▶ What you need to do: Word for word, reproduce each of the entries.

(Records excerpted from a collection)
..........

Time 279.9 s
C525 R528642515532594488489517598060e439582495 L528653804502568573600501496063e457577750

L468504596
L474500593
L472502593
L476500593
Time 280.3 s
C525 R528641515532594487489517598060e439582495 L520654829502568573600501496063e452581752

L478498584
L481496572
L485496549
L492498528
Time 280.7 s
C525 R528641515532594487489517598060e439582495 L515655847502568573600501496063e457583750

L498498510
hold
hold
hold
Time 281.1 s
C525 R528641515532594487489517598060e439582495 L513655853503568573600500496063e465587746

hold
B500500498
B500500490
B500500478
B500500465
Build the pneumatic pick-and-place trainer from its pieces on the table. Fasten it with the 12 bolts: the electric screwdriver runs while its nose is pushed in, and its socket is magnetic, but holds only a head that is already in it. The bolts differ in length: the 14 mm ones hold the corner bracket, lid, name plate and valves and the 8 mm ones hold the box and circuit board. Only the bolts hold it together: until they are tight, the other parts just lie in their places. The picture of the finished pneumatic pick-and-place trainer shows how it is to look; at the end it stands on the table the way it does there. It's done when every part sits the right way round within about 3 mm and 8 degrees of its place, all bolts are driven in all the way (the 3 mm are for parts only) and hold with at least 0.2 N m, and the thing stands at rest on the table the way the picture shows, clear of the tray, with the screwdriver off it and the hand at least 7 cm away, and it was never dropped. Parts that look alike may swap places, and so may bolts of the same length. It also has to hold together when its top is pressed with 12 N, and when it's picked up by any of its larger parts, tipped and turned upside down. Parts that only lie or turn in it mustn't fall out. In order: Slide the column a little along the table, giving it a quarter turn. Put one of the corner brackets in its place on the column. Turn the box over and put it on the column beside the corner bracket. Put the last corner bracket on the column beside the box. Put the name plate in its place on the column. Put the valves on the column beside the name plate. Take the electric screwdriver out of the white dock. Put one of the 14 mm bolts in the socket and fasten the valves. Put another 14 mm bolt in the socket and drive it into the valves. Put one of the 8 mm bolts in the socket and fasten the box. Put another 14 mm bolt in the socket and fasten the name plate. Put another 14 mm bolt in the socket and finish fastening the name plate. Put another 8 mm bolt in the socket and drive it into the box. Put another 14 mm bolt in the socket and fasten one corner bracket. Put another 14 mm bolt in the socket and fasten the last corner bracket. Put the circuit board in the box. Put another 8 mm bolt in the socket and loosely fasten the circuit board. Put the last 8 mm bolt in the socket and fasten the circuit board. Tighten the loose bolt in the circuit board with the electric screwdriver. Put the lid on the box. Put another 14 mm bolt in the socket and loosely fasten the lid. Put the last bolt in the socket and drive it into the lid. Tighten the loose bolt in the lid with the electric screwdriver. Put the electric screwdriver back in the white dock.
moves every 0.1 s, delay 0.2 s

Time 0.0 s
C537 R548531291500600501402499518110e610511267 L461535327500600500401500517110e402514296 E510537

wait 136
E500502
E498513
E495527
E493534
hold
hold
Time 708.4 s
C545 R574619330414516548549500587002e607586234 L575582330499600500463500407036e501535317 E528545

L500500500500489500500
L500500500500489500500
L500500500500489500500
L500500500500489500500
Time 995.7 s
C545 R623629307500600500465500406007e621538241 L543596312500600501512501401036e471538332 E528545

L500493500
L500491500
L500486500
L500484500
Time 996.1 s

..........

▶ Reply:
Time 279.9 s
C525 R528642515532594488489517598060e439582495 L528653804502568573600501496063e457577750

L468504596
L474500593
L472502593
L476500593
Time 280.3 s
C525 R528641515532594487489517598060e439582495 L520654829502568573600501496063e452581752

L478498584
L481496572
L485496549
L492498528
Time 280.7 s
C525 R528641515532594487489517598060e439582495 L515655847502568573600501496063e457583750

L498498510
hold
hold
hold
Time 281.1 s
C525 R528641515532594487489517598060e439582495 L513655853503568573600500496063e465587746

hold
B500500498
B500500490
B500500478
B500500465
Build the pneumatic pick-and-place trainer from its pieces on the table. Fasten it with the 12 bolts: the electric screwdriver runs while its nose is pushed in, and its socket is magnetic, but holds only a head that is already in it. The bolts differ in length: the 14 mm ones hold the corner bracket, lid, name plate and valves and the 8 mm ones hold the box and circuit board. Only the bolts hold it together: until they are tight, the other parts just lie in their places. The picture of the finished pneumatic pick-and-place trainer shows how it is to look; at the end it stands on the table the way it does there. It's done when every part sits the right way round within about 3 mm and 8 degrees of its place, all bolts are driven in all the way (the 3 mm are for parts only) and hold with at least 0.2 N m, and the thing stands at rest on the table the way the picture shows, clear of the tray, with the screwdriver off it and the hand at least 7 cm away, and it was never dropped. Parts that look alike may swap places, and so may bolts of the same length. It also has to hold together when its top is pressed with 12 N, and when it's picked up by any of its larger parts, tipped and turned upside down. Parts that only lie or turn in it mustn't fall out. In order: Slide the column a little along the table, giving it a quarter turn. Put one of the corner brackets in its place on the column. Turn the box over and put it on the column beside the corner bracket. Put the last corner bracket on the column beside the box. Put the name plate in its place on the column. Put the valves on the column beside the name plate. Take the electric screwdriver out of the white dock. Put one of the 14 mm bolts in the socket and fasten the valves. Put another 14 mm bolt in the socket and drive it into the valves. Put one of the 8 mm bolts in the socket and fasten the box. Put another 14 mm bolt in the socket and fasten the name plate. Put another 14 mm bolt in the socket and finish fastening the name plate. Put another 8 mm bolt in the socket and drive it into the box. Put another 14 mm bolt in the socket and fasten one corner bracket. Put another 14 mm bolt in the socket and fasten the last corner bracket. Put the circuit board in the box. Put another 8 mm bolt in the socket and loosely fasten the circuit board. Put the last 8 mm bolt in the socket and fasten the circuit board. Tighten the loose bolt in the circuit board with the electric screwdriver. Put the lid on the box. Put another 14 mm bolt in the socket and loosely fasten the lid. Put the last bolt in the socket and drive it into the lid. Tighten the loose bolt in the lid with the electric screwdriver. Put the electric screwdriver back in the white dock.
moves every 0.1 s, delay 0.2 s

Time 0.0 s
C537 R548531291500600501402499518110e610511267 L461535327500600500401500517110e402514296 E510537

wait 136
E500502
E498513
E495527
E493534
hold
hold
Time 708.4 s
C545 R574619330414516548549500587002e607586234 L575582330499600500463500407036e501535317 E528545

L500500500500489500500
L500500500500489500500
L500500500500489500500
L500500500500489500500
Time 995.7 s
C545 R623629307500600500465500406007e621538241 L543596312500600501512501401036e471538332 E528545

L500493500
L500491500
L500486500
L500484500
Time 996.1 s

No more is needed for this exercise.